Когда старик уселся за стол, на лавку, в комнату вошла дочь, в синем суконном платье и белом переднике. Она была сильная, здоровая женщина, похожая скорее на служанку, чем на барыню, на вид приниженная.

— Гости едут, слышу, — сказал он, узнав дочь по походке. — Что у нас сегодня на обед?

— Клецки, каша, для вас мясо… для гостей что сделать? — спросила Тыта.

— А разве они лучше нас? — крикнул старик. — Могут есть, либо не есть…

— А, ну! — вздохнула баба. — Скажу, что у нас пусто… охают дом…

— Пусть себе хают, как хотят, — наставительно сказал старик, — в людях лучше прослыть бедным, чем богатым, а у родных тем паче.
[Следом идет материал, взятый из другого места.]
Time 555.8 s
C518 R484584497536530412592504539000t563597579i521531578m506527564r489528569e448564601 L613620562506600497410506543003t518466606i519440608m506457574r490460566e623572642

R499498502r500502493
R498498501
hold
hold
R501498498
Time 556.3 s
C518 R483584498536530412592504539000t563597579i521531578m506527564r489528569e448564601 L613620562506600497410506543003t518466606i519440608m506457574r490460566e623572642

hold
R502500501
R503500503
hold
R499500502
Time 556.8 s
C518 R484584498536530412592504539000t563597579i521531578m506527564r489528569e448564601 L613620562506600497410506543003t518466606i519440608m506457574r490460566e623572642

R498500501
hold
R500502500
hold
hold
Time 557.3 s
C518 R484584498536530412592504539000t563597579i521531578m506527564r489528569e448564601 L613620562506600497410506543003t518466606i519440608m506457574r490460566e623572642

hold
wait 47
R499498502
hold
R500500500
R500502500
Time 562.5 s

Каждый не прочь содрать…

Тыта, ничего не говоря, вытерла стол, осмотрелась и ушла; с Одолаем напрасно было спорить. Раз он сказал, нельзя было перечить.

Одолай внимательно прислушался; лицо его нахмурилось; он, очевидно, не был рад ни гостям, ни родственникам, так как всегда боялся, как бы сыновья и внуки не потребовали помощи.

— В дом никто ничего не привезет, — говаривал он всегда, — а стащить у старика рад всякий.

В это время, соскочив с коней, пешком шли от ворот два юных болеславца, внуки Одолая, Доброгост и Земя. Оба, собравшись проведать старика, прифрантились по-придворному и с любопытством разглядывали старое гнездо. Тыта поджидала их у дверей избицы.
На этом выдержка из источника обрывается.